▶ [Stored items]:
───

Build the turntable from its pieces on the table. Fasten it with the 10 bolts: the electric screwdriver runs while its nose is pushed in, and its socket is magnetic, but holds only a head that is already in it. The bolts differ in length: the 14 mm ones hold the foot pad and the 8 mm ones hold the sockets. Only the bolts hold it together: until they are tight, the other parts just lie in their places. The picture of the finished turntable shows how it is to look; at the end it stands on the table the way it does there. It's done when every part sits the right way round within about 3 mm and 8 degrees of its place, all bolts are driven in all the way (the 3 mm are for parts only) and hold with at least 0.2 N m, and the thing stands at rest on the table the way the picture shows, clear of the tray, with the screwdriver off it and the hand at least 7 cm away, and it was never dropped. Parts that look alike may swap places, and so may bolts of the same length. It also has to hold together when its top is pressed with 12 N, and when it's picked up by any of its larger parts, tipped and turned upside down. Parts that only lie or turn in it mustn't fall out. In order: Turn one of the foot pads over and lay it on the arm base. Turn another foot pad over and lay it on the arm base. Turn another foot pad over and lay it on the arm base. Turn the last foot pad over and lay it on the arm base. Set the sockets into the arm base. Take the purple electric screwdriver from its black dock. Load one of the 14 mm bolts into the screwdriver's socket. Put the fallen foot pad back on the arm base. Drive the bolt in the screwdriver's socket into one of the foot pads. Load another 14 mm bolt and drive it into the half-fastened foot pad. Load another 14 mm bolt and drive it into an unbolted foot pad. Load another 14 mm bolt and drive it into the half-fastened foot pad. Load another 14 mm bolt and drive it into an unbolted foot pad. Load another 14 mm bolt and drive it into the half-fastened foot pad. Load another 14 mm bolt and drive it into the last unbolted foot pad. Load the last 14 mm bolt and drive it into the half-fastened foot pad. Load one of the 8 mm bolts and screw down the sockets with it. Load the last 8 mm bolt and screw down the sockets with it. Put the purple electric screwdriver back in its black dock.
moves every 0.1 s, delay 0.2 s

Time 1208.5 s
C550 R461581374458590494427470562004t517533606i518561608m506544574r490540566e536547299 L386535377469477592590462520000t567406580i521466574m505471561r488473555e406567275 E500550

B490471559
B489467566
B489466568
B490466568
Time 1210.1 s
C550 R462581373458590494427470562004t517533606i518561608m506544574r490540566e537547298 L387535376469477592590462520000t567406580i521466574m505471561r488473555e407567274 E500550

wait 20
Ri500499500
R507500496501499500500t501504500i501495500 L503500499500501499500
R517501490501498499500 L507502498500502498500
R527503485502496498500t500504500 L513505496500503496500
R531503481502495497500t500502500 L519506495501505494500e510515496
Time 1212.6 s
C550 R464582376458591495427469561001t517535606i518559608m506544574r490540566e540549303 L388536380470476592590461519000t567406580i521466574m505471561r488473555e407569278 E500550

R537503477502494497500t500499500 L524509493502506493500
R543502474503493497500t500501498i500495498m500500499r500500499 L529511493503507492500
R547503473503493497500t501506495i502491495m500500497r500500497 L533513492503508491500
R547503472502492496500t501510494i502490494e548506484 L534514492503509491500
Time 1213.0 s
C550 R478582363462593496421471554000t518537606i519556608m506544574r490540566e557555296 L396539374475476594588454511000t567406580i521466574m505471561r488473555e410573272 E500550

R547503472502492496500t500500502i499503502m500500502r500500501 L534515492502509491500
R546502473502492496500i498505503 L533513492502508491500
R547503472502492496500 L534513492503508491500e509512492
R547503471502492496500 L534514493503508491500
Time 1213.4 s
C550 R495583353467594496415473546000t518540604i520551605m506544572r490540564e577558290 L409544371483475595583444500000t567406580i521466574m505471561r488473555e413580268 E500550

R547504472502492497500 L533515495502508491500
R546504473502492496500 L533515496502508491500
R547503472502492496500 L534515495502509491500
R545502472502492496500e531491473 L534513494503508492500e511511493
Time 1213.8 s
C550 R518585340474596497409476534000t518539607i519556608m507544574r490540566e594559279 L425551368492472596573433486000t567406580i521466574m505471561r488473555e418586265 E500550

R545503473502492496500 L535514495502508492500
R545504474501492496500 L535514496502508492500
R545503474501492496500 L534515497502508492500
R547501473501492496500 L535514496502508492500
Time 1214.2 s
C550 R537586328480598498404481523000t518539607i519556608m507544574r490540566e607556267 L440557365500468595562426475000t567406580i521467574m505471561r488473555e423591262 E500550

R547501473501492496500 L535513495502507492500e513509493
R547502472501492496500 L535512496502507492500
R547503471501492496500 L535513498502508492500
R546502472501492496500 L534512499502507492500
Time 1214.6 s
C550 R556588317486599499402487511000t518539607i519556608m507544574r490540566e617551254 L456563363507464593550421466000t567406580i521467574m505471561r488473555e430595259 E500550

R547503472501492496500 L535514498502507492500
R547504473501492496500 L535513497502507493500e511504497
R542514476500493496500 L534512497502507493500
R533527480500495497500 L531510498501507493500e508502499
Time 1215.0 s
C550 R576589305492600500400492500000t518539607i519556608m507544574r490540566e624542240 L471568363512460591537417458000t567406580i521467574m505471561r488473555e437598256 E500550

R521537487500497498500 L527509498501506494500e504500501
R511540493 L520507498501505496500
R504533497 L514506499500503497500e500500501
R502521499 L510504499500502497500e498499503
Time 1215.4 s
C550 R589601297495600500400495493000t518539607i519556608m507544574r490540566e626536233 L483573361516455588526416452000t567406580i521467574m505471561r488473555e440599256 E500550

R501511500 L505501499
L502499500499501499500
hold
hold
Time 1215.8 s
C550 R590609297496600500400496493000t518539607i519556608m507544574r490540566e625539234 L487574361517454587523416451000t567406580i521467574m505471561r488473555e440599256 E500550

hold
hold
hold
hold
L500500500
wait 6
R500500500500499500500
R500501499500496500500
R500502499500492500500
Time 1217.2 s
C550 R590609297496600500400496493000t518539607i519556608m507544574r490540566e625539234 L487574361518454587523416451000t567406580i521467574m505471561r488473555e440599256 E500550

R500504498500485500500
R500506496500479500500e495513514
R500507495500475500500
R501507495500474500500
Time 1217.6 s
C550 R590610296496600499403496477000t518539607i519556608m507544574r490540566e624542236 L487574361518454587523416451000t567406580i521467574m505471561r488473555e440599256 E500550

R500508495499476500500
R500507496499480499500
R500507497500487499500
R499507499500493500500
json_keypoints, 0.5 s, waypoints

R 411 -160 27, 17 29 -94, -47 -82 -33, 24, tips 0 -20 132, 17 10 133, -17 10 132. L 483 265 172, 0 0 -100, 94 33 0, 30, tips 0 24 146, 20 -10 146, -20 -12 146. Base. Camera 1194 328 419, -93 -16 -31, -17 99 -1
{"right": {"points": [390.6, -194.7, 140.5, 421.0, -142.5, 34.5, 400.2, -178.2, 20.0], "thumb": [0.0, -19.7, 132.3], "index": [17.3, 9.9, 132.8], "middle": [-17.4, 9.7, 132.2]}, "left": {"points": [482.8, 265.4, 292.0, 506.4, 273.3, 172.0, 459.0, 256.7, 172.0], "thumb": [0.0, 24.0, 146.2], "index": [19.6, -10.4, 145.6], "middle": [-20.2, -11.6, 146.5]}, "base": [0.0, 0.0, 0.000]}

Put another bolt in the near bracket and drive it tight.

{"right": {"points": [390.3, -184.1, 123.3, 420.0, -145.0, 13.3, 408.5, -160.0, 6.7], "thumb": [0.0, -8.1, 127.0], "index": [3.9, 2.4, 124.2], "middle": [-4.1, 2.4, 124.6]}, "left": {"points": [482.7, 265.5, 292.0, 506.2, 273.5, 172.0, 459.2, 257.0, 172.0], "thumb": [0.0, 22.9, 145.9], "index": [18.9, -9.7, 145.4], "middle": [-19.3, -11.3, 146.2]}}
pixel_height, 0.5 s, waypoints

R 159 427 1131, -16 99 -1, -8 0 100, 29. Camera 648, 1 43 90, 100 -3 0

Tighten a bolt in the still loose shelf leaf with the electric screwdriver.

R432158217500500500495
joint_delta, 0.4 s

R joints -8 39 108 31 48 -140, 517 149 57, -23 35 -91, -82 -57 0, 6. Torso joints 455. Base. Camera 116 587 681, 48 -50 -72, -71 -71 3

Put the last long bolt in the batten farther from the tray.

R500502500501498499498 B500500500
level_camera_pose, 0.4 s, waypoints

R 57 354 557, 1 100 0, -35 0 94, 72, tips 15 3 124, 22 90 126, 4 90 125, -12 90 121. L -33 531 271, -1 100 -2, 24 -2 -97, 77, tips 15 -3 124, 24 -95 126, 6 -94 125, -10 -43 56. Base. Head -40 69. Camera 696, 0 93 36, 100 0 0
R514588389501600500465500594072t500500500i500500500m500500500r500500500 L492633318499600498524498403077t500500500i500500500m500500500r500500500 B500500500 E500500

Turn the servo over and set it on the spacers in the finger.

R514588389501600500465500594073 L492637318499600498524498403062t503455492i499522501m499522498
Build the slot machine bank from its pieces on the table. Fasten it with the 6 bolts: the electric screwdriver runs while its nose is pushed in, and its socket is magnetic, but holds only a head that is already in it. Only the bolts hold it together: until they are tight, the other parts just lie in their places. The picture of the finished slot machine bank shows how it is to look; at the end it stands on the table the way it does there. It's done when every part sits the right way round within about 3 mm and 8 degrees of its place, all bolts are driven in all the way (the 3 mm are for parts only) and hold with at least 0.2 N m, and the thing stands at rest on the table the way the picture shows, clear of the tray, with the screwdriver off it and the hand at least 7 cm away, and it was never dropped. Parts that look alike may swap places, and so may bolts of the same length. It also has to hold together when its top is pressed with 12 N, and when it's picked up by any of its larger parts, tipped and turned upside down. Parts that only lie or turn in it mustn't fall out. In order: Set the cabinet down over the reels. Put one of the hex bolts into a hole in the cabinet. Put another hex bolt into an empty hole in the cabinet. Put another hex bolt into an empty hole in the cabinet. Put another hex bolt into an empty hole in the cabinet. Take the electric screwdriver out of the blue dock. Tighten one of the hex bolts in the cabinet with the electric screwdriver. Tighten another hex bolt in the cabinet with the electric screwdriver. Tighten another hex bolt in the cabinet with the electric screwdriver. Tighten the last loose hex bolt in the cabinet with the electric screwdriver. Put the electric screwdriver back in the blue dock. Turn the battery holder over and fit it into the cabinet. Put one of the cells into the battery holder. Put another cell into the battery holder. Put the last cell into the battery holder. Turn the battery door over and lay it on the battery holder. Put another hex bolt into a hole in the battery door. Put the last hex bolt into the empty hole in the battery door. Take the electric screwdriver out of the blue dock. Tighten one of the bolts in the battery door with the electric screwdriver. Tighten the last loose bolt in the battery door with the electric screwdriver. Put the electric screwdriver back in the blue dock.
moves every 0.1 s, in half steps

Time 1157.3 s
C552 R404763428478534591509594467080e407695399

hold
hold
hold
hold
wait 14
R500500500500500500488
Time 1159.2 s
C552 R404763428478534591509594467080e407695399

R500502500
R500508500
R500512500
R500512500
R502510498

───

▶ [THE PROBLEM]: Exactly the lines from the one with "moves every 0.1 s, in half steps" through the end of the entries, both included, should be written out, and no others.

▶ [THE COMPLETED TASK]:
moves every 0.1 s, in half steps

Time 1157.3 s
C552 R404763428478534591509594467080e407695399

hold
hold
hold
hold
wait 14
R500500500500500500488
Time 1159.2 s
C552 R404763428478534591509594467080e407695399

R500502500
R500508500
R500512500
R500512500
R502510498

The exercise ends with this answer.